On 10/16/2020 8:48 AM, Viacheslav Ovsiienko wrote:
The DPDK datapath in the transmit direction is very flexible.
An application can build the multi-segment packet and manages
almost all data aspects - the memory pools where segments
are allocated from, the segment lengths, the memory attributes
like external buffers, registered for DMA, etc.
In the receiving direction, the datapath is much less flexible,
an application can only specify the memory pool to configure the
receiving queue and nothing more. In order to extend receiving
datapath capabilities it is proposed to add the way to provide
extended information how to split the packets being received.
The new offload flag RTE_ETH_RX_OFFLOAD_BUFFER_SPLIT in device
capabilities is introduced to present the way for PMD to report to
application about supporting Rx packet split to configurable
segments. Prior invoking the rte_eth_rx_queue_setup() routine
application should check RTE_ETH_RX_OFFLOAD_BUFFER_SPLIT flag.
The following structure is introduced to specify the Rx packet
segment for RTE_ETH_RX_OFFLOAD_BUFFER_SPLIT offload:
struct rte_eth_rxseg_split {
struct rte_mempool *mp; /* memory pools to allocate segment from */
uint16_t length; /* segment maximal data length,
configures "split point" */
uint16_t offset; /* data offset from beginning
of mbuf data buffer */
uint32_t reserved; /* reserved field */
};
The segment descriptions are added to the rte_eth_rxconf structure:
rx_seg - pointer the array of segment descriptions, each element
describes the memory pool, maximal data length, initial
data offset from the beginning of data buffer in mbuf.

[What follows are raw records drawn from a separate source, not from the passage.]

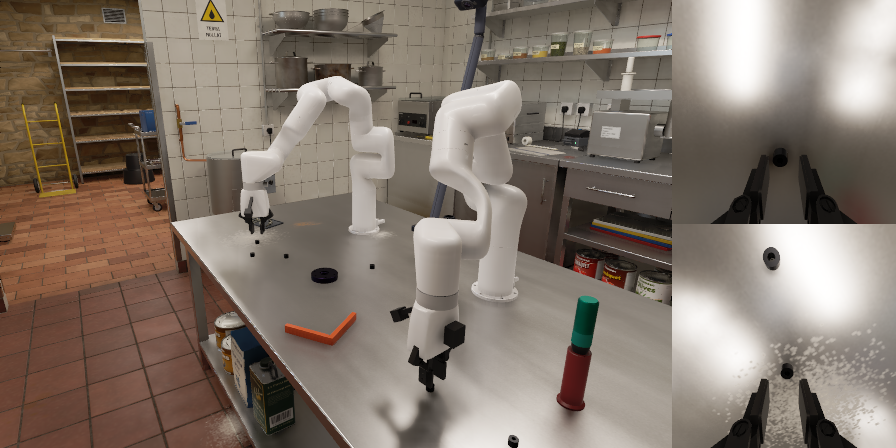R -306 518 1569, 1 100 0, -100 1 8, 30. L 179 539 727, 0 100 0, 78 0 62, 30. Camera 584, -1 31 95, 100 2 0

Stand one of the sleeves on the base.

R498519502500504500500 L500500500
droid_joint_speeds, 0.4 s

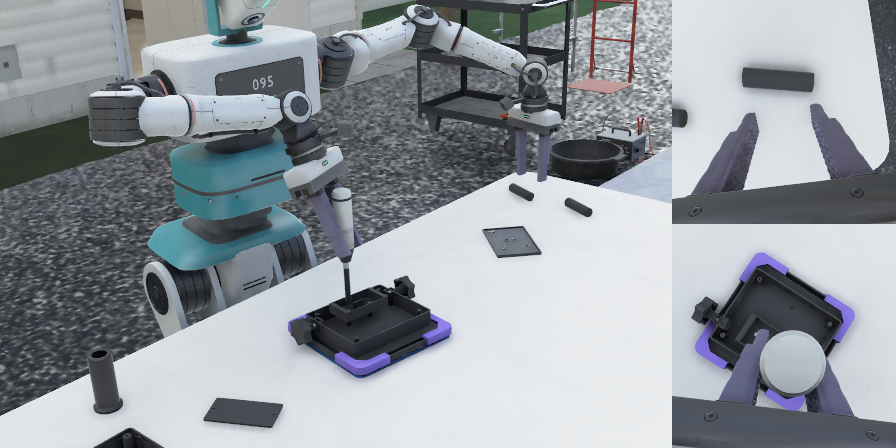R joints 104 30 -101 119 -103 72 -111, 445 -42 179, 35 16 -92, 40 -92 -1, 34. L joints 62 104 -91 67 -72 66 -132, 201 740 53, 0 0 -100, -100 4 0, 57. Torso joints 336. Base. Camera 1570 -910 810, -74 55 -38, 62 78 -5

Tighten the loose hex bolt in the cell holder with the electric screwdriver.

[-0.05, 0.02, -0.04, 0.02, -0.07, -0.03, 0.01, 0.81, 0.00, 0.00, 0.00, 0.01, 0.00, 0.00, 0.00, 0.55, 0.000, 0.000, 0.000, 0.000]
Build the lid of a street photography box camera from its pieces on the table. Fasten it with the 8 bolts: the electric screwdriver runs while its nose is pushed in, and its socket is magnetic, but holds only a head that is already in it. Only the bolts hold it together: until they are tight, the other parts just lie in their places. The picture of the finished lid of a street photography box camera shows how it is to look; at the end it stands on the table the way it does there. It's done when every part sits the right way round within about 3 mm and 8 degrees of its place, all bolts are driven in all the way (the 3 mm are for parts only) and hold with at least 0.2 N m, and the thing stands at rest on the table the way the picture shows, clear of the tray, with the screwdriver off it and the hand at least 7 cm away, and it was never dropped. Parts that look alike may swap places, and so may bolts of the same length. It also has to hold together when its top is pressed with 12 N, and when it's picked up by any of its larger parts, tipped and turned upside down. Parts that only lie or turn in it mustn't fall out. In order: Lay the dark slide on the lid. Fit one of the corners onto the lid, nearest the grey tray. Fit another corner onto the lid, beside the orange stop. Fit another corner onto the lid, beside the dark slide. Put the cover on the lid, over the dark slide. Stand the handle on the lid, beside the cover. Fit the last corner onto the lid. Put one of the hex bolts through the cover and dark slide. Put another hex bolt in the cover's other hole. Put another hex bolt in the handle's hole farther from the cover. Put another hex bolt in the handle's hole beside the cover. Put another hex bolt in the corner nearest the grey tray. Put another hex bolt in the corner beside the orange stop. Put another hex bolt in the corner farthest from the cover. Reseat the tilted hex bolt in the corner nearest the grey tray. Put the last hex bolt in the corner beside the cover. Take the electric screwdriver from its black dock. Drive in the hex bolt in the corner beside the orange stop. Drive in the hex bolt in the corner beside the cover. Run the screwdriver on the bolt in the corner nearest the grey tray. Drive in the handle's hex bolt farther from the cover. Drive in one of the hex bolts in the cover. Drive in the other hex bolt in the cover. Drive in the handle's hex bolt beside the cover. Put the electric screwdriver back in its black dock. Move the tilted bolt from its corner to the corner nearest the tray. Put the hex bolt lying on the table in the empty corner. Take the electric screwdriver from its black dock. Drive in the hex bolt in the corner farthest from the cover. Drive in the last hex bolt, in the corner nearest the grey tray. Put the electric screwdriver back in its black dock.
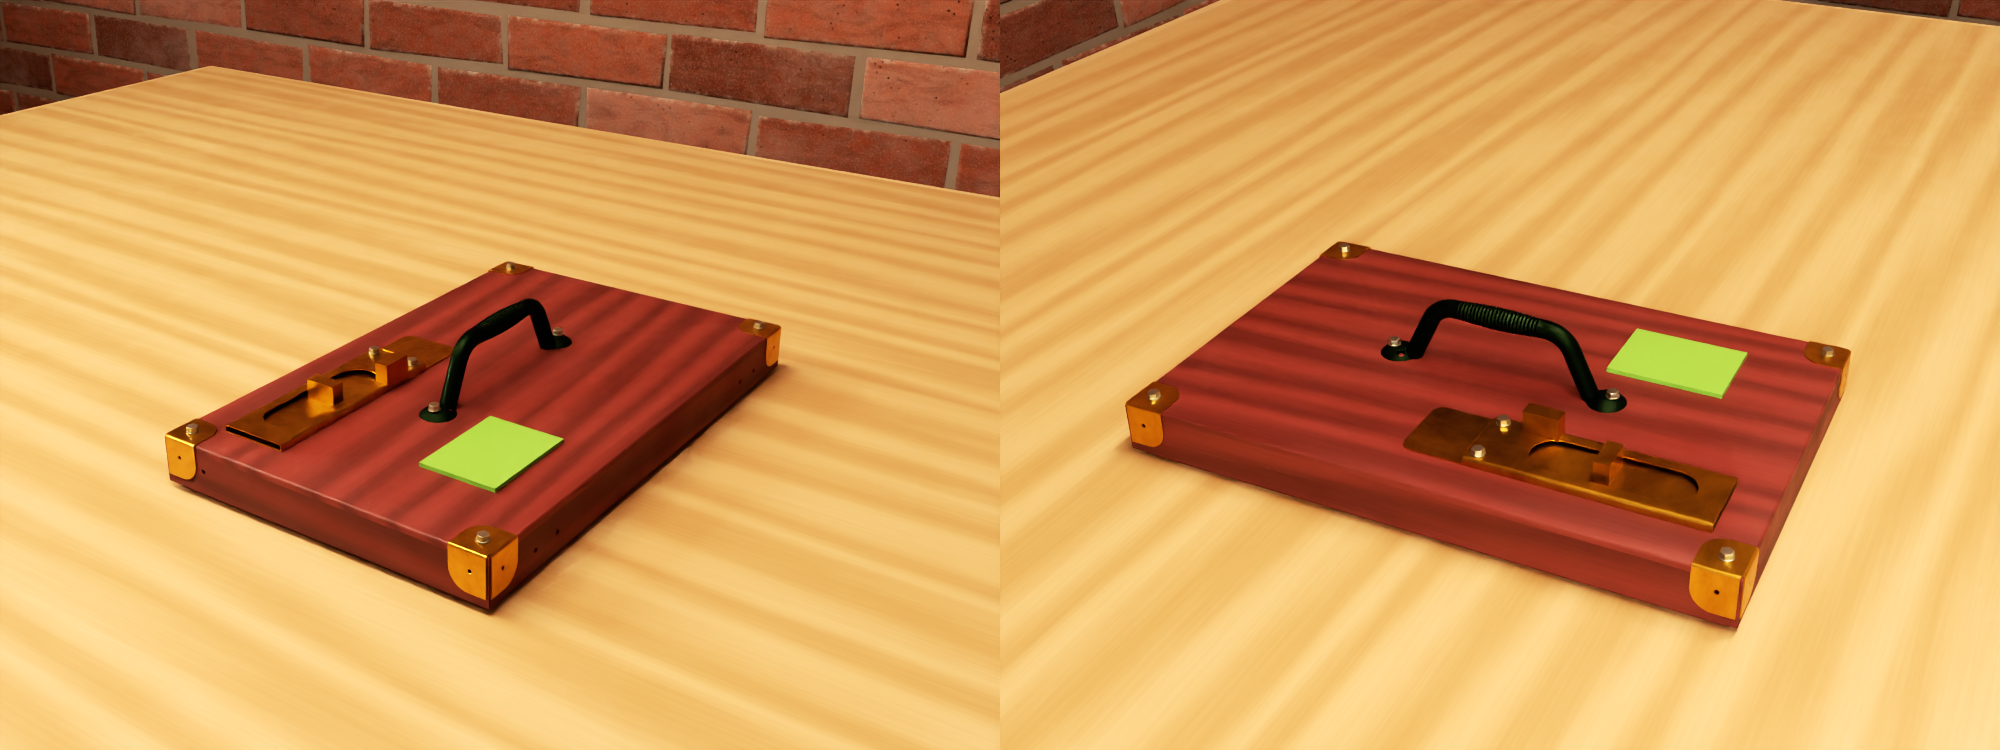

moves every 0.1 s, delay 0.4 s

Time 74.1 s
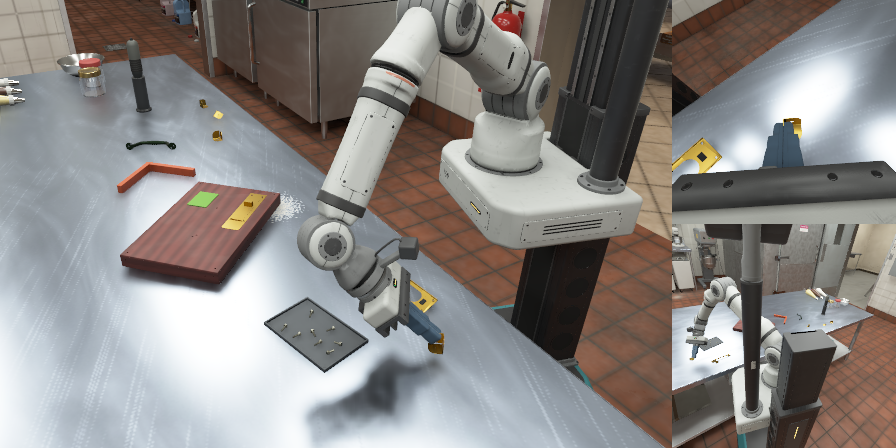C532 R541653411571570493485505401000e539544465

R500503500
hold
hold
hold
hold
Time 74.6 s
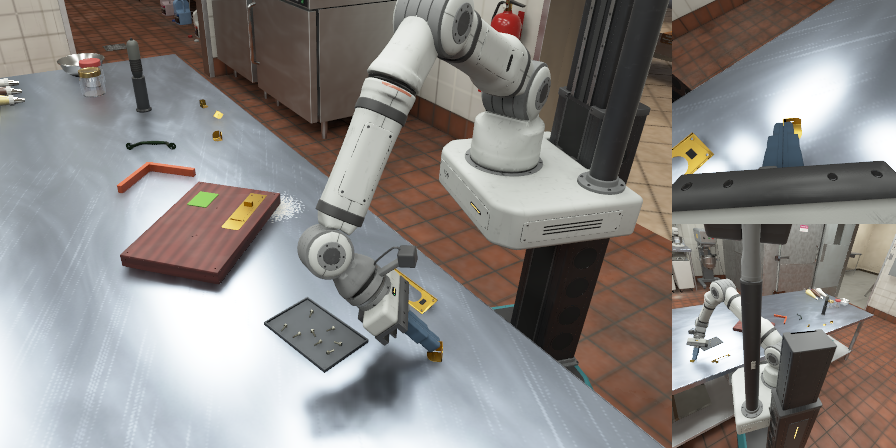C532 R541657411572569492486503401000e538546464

This array allows to specify the different settings for
each segment in individual fashion.
rx_nseg - number of elements in the array
If the extended segment descriptions is provided with these new
fields the mp parameter of the rte_eth_rx_queue_setup must be
specified as NULL to avoid ambiguity.
There are two options to specify Rx buffer configuration:
- mp is not NULL, rx_conf.rx_seg is NULL, rx_conf.rx_nseg is zero,
it is compatible configuration, follows existing implementation,
provides single pool and no description for segment sizes
and offsets.
- mp is NULL, rx_conf.rx_seg is not NULL, rx_conf.rx_nseg is not
zero, it provides the extended configuration, individually for
each segment.
f the Rx queue is configured with new settings the packets being
received will be split into multiple segments pushed to the mbufs
with specified attributes. The PMD will split the received packets
into multiple segments according to the specification in the
description array.
For example, let's suppose we configured the Rx queue with the
following segments:
seg0 - pool0, len0=14B, off0=2
seg1 - pool1, len1=20B, off1=128B
seg2 - pool2, len2=20B, off2=0B
seg3 - pool3, len3=512B, off3=0B
The packet 46 bytes long will look like the following:
seg0 - 14B long @ RTE_PKTMBUF_HEADROOM + 2 in mbuf from pool0
seg1 - 20B long @ 128 in mbuf from pool1
seg2 - 12B long @ 0 in mbuf from pool2
The packet 1500 bytes long will look like the following:
seg0 - 14B @ RTE_PKTMBUF_HEADROOM + 2 in mbuf from pool0
seg1 - 20B @ 128 in mbuf from pool1
seg2 - 20B @ 0 in mbuf from pool2
seg3 - 512B @ 0 in mbuf from pool3
seg4 - 512B @ 0 in mbuf from pool3
seg5 - 422B @ 0 in mbuf from pool3
The offload RTE_ETH_RX_OFFLOAD_SCATTER must be present and
configured to support new buffer split feature (if rx_nseg
is greater than one).
The split limitations imposed by underlying PMD is reported
in the new introduced rte_eth_dev_info->rx_seg_capa field.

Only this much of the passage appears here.